Not surprisingly, the switch from audio to film has pluses and minuses. If you were expecting a visual treat to match the occasion you will be disappointed, for despite all the Chapelle’s gilt and marble this is a ‘normal’ concert, and filmed as such, the focus being very much on its 21st-century performers. There is even applause and bowing before what was clearly an interval. Yet while the CD gave you a better chance to visualise the ermine and soaring stones of the Abbey, there is a flow to the concert that gives it more of the sense of an actual happening. And it is certainly fun to see the orchestra stand and join in the singing of Farmer’s hymn Come Holy Ghost (some of them authentically head-in-copy), and a lady in the audience mouthing along to the words ‘O Lamb of God’ in Tallis’s O God, the Father of Heaven.

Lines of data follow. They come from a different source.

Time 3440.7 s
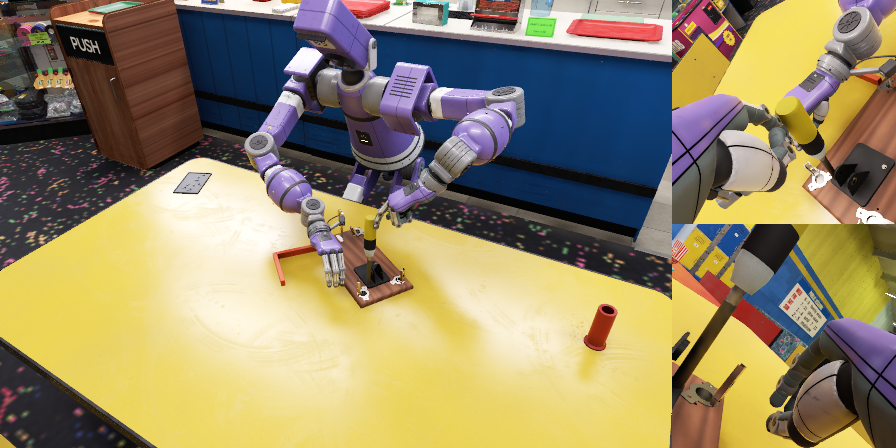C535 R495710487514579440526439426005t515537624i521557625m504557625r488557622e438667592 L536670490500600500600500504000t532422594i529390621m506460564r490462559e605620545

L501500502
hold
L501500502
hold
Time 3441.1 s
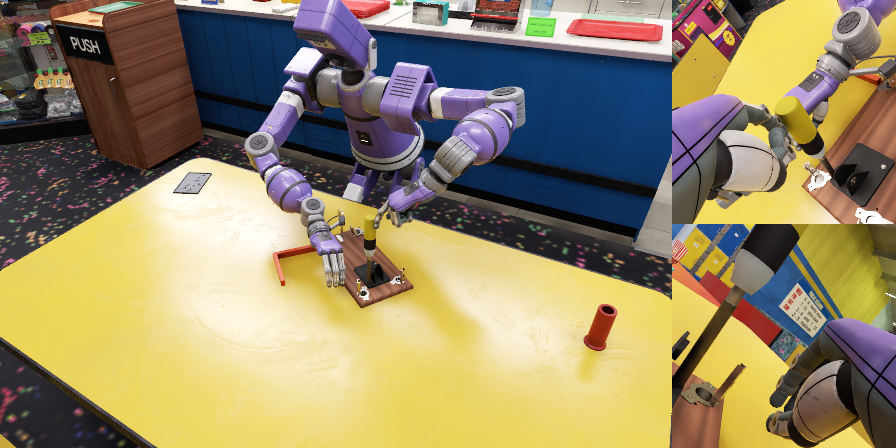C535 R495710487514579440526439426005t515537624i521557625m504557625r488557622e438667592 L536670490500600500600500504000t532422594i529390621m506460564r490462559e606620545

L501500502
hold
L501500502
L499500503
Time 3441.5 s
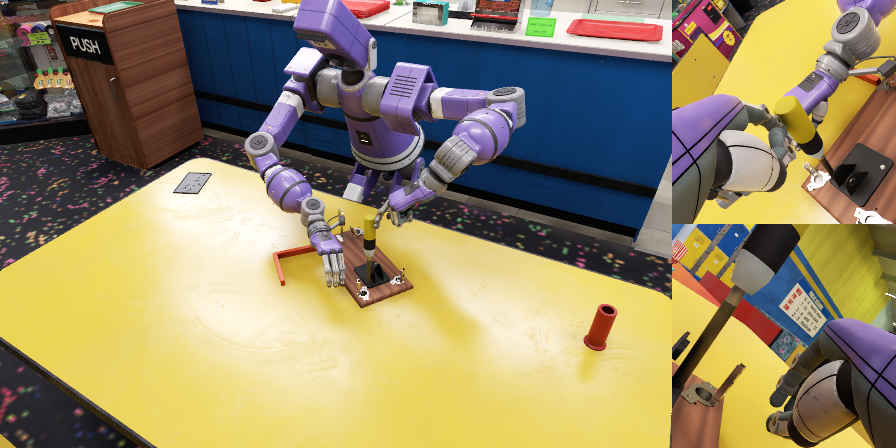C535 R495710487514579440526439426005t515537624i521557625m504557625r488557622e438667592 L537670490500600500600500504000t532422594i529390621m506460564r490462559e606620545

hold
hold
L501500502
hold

Though the CD obviously allowed more care to be taken over the finer details of recording and performance, the singing and playing here are of predictable high quality. A college or cathedral choir might have set a more atmospheric tone but the singing of The King’s Consort’s adult professionals is excellent, and in itself deeply coloured by the Anglican tradition, as their expert accounts of the earlier pieces show. I suspect the discs will remain the more nourishing version in the long run but this is a nice enough alternative. Boo to the film-makers, though, for running a part-reprise of Zadok over the final titles.